To be sure, the use of consumers’ genetic data raises serious privacy concerns. While it is common practice to remove identifiers such as surnames from genetic data before releasing it to the public, researchers have sometimes managed to identify individuals anyway by combining anonymous gene sequences with genealogical databases and other public information such as age and state of residence. These problems can be solved with further protections, but they require constant vigilance.
Privacy can never be guaranteed with absolute certainty. The risks should always be minimized, and balanced against the benefits of the innovations that may arise from increased data availability.
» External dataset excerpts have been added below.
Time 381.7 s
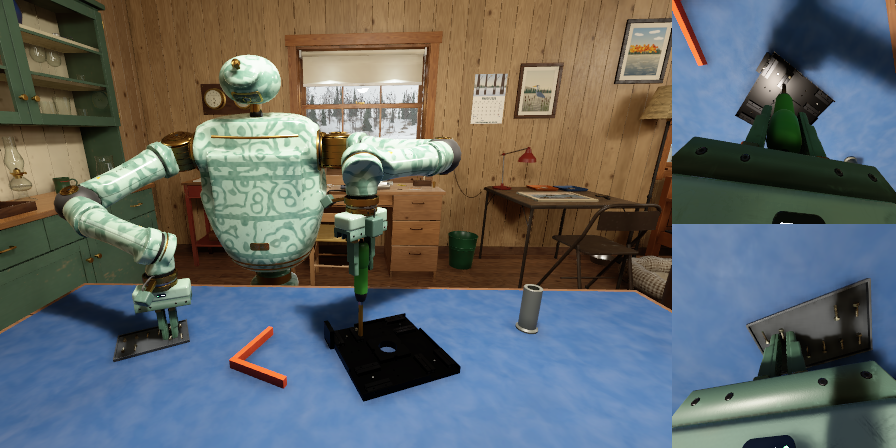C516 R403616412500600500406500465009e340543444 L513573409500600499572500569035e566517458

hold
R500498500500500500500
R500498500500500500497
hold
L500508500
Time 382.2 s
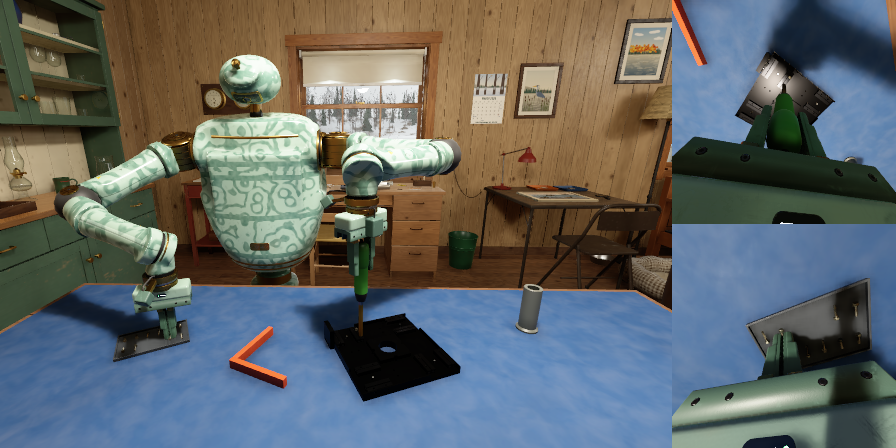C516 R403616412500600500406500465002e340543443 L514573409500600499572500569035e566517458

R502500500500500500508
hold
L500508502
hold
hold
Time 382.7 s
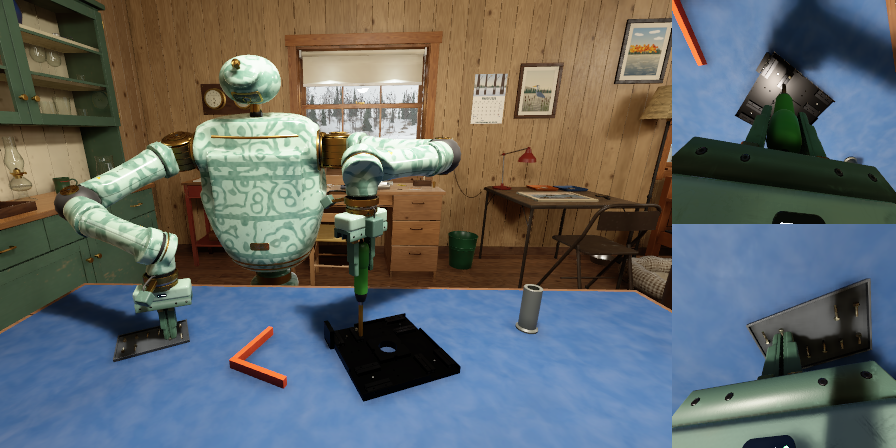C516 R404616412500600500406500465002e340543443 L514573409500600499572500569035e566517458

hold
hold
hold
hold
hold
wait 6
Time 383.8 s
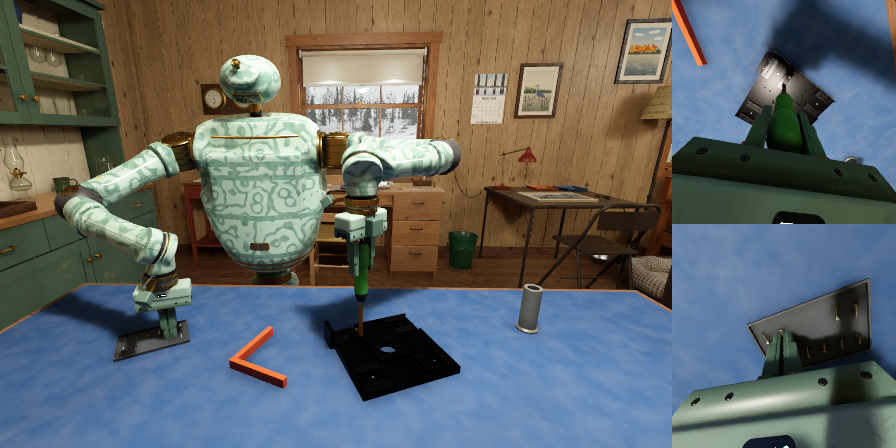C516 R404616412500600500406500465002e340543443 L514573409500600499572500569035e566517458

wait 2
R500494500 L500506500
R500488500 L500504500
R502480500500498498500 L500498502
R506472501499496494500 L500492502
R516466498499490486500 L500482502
Similar logic applies to economic data. Consider the U.S. policy response to the coronavirus. The Paycheck Protection Program provision of the Coronavirus Aid, Relief and Economic Security (CARES) Act provided hundreds of billions of dollars in forgivable loans to small businesses. Despite the large amount of relief available, demand for loans greatly exceeded supply. Ideally, loans would have been based on expected need, but the Treasury had no information about firms’ financial health.
In the absence of good data, the loans were based on expediency rather than expected need, using local banks as intermediaries, and they made loans disproportionately to firms with which they had strong connections. Economists estimate that the program spent between $150,000 and $377,000 per job saved, a high price for a program that was guaranteed for only a few months.
A better program would target aid to business sectors and geographies that most need help, using real-time data from the businesses themselves. This data already exists, but only behind company walls. It should be anonymized as carefully as possible and assembled for public use, so that local policymakers and entrepreneurs can direct the relief to those who need it most.
One promising model is the Opportunity Insights Economic Tracker, a publicly available repository of anonymized data contributed by private companies. The tracker was started in May by researchers at Harvard and Brown. (I collaborate with Opportunity Insights, although I was not part of the work on the tracker.) Real-time analysis of economic effects — enabled by better data sharing — can improve the targeting of policies to those in greatest need.
Federal regulation of data needs a dual mandate, balancing privacy concerns alongside the social benefits of greater access. Two legislative proposals from the last Congress — by Senators Kirsten Gillibrand and Sherrod Brown — called for the creation of a federal agency devoted to protecting consumer data. This agency would take complaints, conduct investigations and keep a close eye on emerging technologies that threaten individual privacy.
This data protection agency could be combined with Data.gov, a government website created in 2009 that assembles and hosts hundreds of thousands of data sets for public use. Together they could form a kind of federal data library, democratizing knowledge for the digital age.
Just as traditional libraries curate and organize their collections, so could a digital library, adding new data sources and cleaning and assembling them for public use. A federal data library could also take the lead in developing and using new tools such as differential privacy, a technique designed to preserve important features of data while protecting individual identities.
Data’s increasing value as an economic resource requires a new way of thinking. Strict privacy protections are needed to make socially valuable data available for the public good.